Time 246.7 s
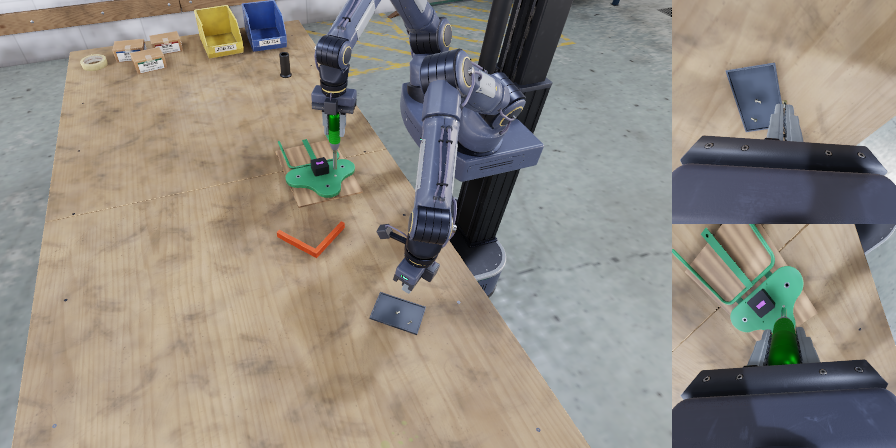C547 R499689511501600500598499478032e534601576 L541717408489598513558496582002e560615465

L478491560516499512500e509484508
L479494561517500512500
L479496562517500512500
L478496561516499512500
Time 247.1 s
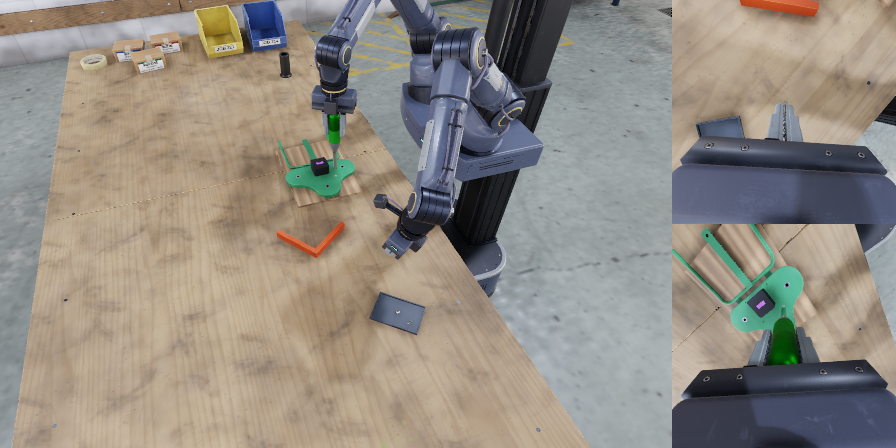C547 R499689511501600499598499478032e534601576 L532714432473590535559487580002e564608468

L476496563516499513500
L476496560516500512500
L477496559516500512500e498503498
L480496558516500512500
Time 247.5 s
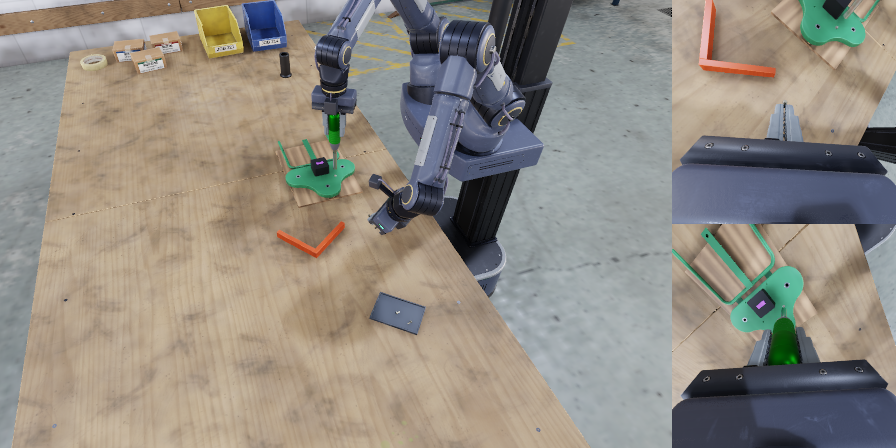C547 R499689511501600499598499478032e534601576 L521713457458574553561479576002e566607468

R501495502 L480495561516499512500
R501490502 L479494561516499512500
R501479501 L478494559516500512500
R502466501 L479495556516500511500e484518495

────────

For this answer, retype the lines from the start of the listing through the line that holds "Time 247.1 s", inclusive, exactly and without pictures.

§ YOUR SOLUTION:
Time 246.7 s
C547 R499689511501600500598499478032e534601576 L541717408489598513558496582002e560615465

L478491560516499512500e509484508
L479494561517500512500
L479496562517500512500
L478496561516499512500
Time 247.1 s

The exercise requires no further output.